The fourth and seventh terms of an Arithmetic Progression (A.P.) are 60 and 114 respectively. Find the :

(a) first term and common difference.

(b) sum of its first 10 terms.

(a) Given,

The fourth and seventh terms of an Arithmetic Progression (A.P.) are 60 and 114 respectively.

We know that,

a_n = a + (n - 1)d

Fourth term :

⇒ a₄ = a + (4 - 1)d

⇒ a + 3d = 60 ….(1)

Seventh term :

⇒ a₇ = a + (7 - 1)d

⇒ a + 6d = 114 ….(2)

Subtracting equation (1) from equation (2), we get :

⇒ (a + 6d) - (a + 3d) = 114 - 60

⇒ a + 6d - a - 3d = 54

⇒ 3d = 54

⇒ d = $\dfrac{54}{3}$ = 18.

Substituting value of d = 18 in equation (1), we get :

⇒ a + 3d = 60

⇒ a + 3(18) = 60

⇒ a + 54 = 60

⇒ a = 60 - 54

⇒ a = 6.

Hence, first term = 6 and common difference = 18.

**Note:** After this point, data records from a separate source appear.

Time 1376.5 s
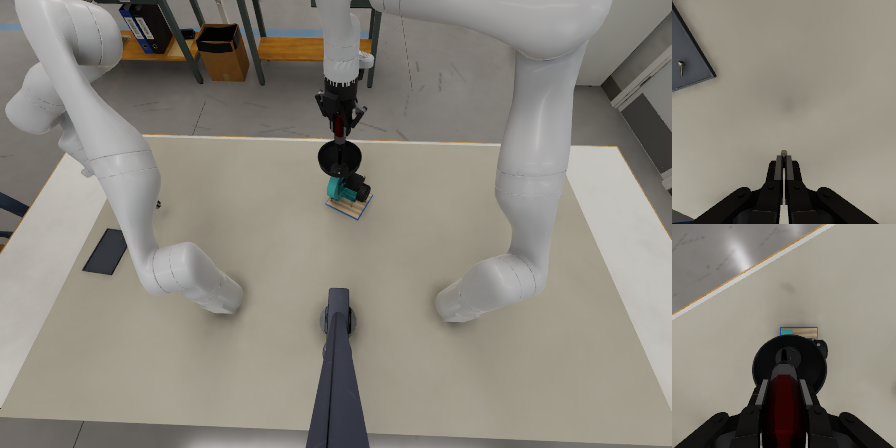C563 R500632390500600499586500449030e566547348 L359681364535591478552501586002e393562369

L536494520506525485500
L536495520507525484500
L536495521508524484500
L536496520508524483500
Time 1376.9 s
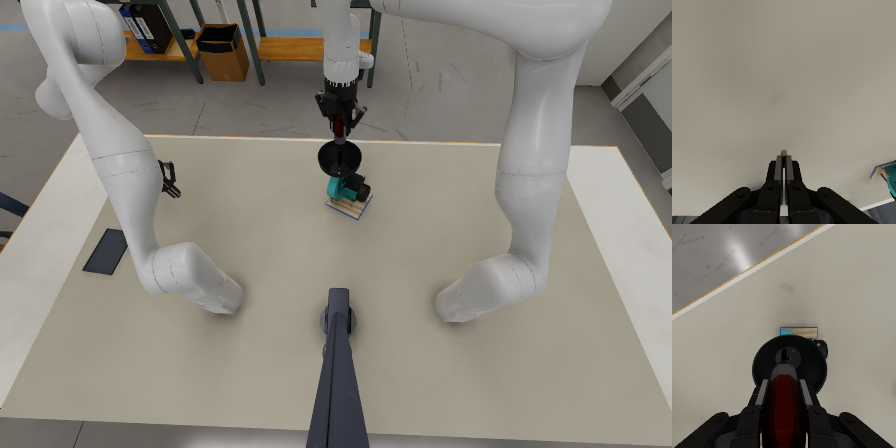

(b) Sum of the first 10 terms :

By formula,

$S_n = \dfrac{n}{2}[2a + (n - 1)d]$

Substituting values, we get :

$\Rightarrow S_{10} = \dfrac{10}{2}[2(6) + (10 - 1)18] \\[1em] = 5[12 + 162] \\[1em] = 5[174] \\[1em] = 870.$

Hence, sum of its first 10 terms = 870.